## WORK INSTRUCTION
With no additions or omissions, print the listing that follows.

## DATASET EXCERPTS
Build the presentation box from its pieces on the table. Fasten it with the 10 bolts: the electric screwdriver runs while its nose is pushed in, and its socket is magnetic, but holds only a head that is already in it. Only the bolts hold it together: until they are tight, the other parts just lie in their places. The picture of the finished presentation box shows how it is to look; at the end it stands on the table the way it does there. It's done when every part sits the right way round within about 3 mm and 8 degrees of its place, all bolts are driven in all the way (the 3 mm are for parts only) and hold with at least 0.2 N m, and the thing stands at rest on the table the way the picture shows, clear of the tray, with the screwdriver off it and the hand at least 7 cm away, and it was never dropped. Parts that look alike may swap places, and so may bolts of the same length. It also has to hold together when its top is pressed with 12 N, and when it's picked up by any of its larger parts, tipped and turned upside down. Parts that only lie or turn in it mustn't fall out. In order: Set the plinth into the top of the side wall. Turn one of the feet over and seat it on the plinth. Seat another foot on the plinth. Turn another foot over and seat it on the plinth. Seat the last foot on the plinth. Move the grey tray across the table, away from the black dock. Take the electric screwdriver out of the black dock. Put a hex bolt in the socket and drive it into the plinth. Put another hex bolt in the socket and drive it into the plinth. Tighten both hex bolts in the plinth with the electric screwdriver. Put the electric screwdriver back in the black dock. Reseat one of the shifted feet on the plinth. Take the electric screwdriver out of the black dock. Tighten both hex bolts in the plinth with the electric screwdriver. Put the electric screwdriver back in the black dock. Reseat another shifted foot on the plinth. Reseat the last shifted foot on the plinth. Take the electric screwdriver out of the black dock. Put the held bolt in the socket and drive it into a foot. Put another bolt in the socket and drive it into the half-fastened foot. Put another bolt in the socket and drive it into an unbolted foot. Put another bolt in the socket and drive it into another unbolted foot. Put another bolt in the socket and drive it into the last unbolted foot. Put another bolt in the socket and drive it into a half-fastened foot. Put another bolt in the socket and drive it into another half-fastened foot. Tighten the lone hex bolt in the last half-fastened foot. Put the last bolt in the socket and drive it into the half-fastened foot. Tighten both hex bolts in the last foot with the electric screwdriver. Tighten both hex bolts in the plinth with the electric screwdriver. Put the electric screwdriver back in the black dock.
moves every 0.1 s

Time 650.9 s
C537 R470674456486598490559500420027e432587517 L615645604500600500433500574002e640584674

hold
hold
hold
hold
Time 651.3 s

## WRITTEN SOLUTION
Build the presentation box from its pieces on the table. Fasten it with the 10 bolts: the electric screwdriver runs while its nose is pushed in, and its socket is magnetic, but holds only a head that is already in it. Only the bolts hold it together: until they are tight, the other parts just lie in their places. The picture of the finished presentation box shows how it is to look; at the end it stands on the table the way it does there. It's done when every part sits the right way round within about 3 mm and 8 degrees of its place, all bolts are driven in all the way (the 3 mm are for parts only) and hold with at least 0.2 N m, and the thing stands at rest on the table the way the picture shows, clear of the tray, with the screwdriver off it and the hand at least 7 cm away, and it was never dropped. Parts that look alike may swap places, and so may bolts of the same length. It also has to hold together when its top is pressed with 12 N, and when it's picked up by any of its larger parts, tipped and turned upside down. Parts that only lie or turn in it mustn't fall out. In order: Set the plinth into the top of the side wall. Turn one of the feet over and seat it on the plinth. Seat another foot on the plinth. Turn another foot over and seat it on the plinth. Seat the last foot on the plinth. Move the grey tray across the table, away from the black dock. Take the electric screwdriver out of the black dock. Put a hex bolt in the socket and drive it into the plinth. Put another hex bolt in the socket and drive it into the plinth. Tighten both hex bolts in the plinth with the electric screwdriver. Put the electric screwdriver back in the black dock. Reseat one of the shifted feet on the plinth. Take the electric screwdriver out of the black dock. Tighten both hex bolts in the plinth with the electric screwdriver. Put the electric screwdriver back in the black dock. Reseat another shifted foot on the plinth. Reseat the last shifted foot on the plinth. Take the electric screwdriver out of the black dock. Put the held bolt in the socket and drive it into a foot. Put another bolt in the socket and drive it into the half-fastened foot. Put another bolt in the socket and drive it into an unbolted foot. Put another bolt in the socket and drive it into another unbolted foot. Put another bolt in the socket and drive it into the last unbolted foot. Put another bolt in the socket and drive it into a half-fastened foot. Put another bolt in the socket and drive it into another half-fastened foot. Tighten the lone hex bolt in the last half-fastened foot. Put the last bolt in the socket and drive it into the half-fastened foot. Tighten both hex bolts in the last foot with the electric screwdriver. Tighten both hex bolts in the plinth with the electric screwdriver. Put the electric screwdriver back in the black dock.
moves every 0.1 s

Time 650.9 s
C537 R470674456486598490559500420027e432587517 L615645604500600500433500574002e640584674

hold
hold
hold
hold
Time 651.3 s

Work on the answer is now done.